[4.19.126] Sporadic freeze related to mmc
Describe the bug
Hello,
I'm currently debugging a nasty freeze on a CM3+ with a 4.19 kernel using a Yocto build based on meta-raspberrypi. The symptoms are as follows:
- Everything from the ui to all other services of the device lock up.
- No new SSH connections are accepted (but previously existing ones, most of the time, persist)
- Attached USB keyboards do not get recognized (no num lock, but SysRq keys over serial still work!)
- This usually happens within the first few minutes of the device running (most I/O happens there).
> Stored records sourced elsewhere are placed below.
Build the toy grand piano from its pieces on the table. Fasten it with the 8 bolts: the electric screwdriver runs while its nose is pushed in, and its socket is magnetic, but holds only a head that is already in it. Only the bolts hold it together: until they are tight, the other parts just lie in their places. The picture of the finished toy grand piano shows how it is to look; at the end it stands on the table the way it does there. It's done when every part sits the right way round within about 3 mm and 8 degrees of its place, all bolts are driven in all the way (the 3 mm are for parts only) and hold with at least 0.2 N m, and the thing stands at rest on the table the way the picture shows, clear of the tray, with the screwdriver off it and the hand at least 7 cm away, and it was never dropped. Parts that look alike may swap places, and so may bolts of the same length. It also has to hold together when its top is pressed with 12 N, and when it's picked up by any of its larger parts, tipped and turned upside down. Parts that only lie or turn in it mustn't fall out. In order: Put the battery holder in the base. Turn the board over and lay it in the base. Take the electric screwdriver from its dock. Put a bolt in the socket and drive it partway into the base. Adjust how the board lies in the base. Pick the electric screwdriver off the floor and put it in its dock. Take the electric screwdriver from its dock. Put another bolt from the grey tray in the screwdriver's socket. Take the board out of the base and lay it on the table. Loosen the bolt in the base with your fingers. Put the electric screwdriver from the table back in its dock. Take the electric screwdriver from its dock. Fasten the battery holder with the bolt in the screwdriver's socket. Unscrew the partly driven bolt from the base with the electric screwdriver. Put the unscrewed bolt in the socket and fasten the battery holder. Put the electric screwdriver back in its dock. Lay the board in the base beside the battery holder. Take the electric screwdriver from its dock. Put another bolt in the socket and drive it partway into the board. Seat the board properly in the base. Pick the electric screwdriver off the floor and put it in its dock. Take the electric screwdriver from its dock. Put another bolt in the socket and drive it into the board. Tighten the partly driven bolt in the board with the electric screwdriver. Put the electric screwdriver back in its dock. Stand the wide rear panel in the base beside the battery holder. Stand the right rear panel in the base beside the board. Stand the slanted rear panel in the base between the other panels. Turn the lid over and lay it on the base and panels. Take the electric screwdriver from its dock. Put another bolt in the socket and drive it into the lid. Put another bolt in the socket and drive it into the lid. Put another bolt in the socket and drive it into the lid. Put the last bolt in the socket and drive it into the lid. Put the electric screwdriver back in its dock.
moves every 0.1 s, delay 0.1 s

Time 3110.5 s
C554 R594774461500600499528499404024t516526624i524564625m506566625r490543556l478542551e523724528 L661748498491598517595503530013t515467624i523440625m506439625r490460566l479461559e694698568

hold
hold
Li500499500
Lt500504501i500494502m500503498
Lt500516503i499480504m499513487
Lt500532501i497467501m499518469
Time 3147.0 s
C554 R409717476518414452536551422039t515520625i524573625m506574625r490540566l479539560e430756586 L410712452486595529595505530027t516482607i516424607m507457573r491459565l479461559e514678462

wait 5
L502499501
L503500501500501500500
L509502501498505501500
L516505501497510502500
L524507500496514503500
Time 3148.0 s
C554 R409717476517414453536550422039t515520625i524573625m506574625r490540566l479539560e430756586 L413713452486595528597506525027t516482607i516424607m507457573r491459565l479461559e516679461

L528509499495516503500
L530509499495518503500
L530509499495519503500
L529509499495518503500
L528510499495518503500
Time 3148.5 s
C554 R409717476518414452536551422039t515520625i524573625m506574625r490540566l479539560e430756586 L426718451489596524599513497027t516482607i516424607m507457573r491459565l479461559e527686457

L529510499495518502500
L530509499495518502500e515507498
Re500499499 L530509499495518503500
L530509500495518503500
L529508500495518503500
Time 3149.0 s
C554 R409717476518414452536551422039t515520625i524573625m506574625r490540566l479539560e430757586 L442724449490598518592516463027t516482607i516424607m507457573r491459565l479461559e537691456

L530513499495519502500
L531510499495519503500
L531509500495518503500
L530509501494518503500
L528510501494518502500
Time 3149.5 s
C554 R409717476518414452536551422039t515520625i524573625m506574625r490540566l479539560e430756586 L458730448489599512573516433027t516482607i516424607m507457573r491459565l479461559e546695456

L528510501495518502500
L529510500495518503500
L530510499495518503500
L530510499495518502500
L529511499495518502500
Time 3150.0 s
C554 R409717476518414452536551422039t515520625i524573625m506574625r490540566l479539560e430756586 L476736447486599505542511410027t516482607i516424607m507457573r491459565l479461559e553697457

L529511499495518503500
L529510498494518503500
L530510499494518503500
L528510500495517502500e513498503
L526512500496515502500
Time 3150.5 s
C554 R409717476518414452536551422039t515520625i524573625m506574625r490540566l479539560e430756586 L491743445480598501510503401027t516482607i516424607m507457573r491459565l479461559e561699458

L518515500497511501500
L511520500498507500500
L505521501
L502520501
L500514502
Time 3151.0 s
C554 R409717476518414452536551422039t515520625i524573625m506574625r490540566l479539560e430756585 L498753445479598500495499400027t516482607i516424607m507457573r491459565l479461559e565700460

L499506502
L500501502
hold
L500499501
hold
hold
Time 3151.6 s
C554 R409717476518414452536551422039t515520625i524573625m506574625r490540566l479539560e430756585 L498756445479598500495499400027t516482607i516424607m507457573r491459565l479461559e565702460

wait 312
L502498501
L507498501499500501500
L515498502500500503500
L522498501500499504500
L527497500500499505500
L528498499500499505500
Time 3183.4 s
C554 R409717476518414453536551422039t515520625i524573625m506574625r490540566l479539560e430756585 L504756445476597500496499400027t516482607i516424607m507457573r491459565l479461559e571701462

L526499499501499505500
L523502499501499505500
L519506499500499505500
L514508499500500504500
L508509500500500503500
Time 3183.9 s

- More I/O over a long time range seems to trigger the bug more often (I don't have clear data on this yet), but disabling quite some of our applications make the freeze less likely.
- MemFree & MemAvailable seem to rise in moment of freeze. So not a typical OOM situation.
- If it happens, it often happens in batches, then often stays away for a few days.
After quite some time, I found a kind of workaround to alleviate our situation. Applying this device-tree overlay seems to make the freeze appear far less likely or not at all anymore (not sure yet which of the two applies)
/dts-v1/;
/plugin/;
/ {
compatible = "brcm,bcm2708";
fragment@0 {
target = <&sdhost>;
__overlay__ {
non-removable;
brcm,force-pio;
};
};
};
The non-removable part does not seem to be necessary - I added it because I saw the kernel getting stuck in mmc_rescan often. Since we have a eMMC in the CM3+ we only need to execute it once. Freezes happen also with only non-removable, so the critical part seems to be brcm,force-pio which effectively forces the brcm2538-sdhost driver to not use DMA, but use the slower PIO instead.
Steps to reproduce the behaviour
- Let our proprietary (sorry) system run for some time in a regular I/O board with good power supply.
- Usually you get a freeze within 24 hours.
- No good way was discovered to actually trigger the problem. Letting the system run under
stress-ngseems fine.
Device (s)
Raspberry Pi CM3+
System
$ uname -a
Linux hostname 4.19.126-v7 #1 SMP Fri Sep 30 08:06:14 UTC 2022 armv7l GNU/Linux
$ vcgencmd version
Aug 26 2022 14:04:36
Copyright (c) 2012 Broadcom
version 102f1e848393c2112206fadffaaf86db04e98326 (clean) (release) (start)
$ cat /proc/cmdline
8250.nr_uarts=1 bcm2708_fb.fbwidth=480 bcm2708_fb.fbheight=800 bcm2708_fb.fbswap=1 dwc_otg.lpm_enable=0
usbhid.mousepoll=0 vc_mem.mem_base=0x3ec00000 vc_mem.mem_size=0x40000000 cma=512M@128M coherent_pool=6M
fbcon=vc:2-4 logo.nologo quiet video=HDMI-A-1:480x800MR-24@60 ostree=/ostree/boot.1
/poky/2fb5f4d11ab0a08ad01ad2b44fee499ee3d129c276dd0f41184fdc79850e413e/0 ostree_root=/dev/mmcblk0p2
root=/dev/ram0 rw rootwait rootdelay=2 ramdisk_size=8192 panic=1
$ cat config.txt
disable_overscan=1
gpu_mem=128
boot_delay=0
boot_delay_ms=0
disable_splash=1
dispmanx_offline=1
dtparam=i2c1=on
dtparam=i2c_arm=on
enable_uart=1
dtoverlay=vc4-kms-v3d
hdmi_edid_file=1
avoid_warnings=2
mask_gpu_interrupt0=0x400
dtparam=audio=on
Logs
This log was from one of the devices that exhibited the issue. The actual freezed tasks differ a bit from time to time, but the common one is always mmc_rescan.
With device-tree overlay that only has "non-removable" set the log becomes a bit more interesting: There are a lot of tasks and the memory info at the top seems to indicate that there's enough free pages. A bit of swap was used and applications/tasks using it seem to be stuck completely too. Another bunch of tasks are stuck in rpi_firmware_transaction which is interesting since they should not be blocked by MMC.
freeze-with-non-removable-but-without-force-pio.log
Note: The latter log was obtained from a serial connection with SysRq keys.
Additional context
This issue was reported at the meta-raspberrypi repository. It was suggested to report this here. The real question is: why does setting force-pio help? Is it an actual workaround a bug or is it just making the freeze less likely due to slower I/O.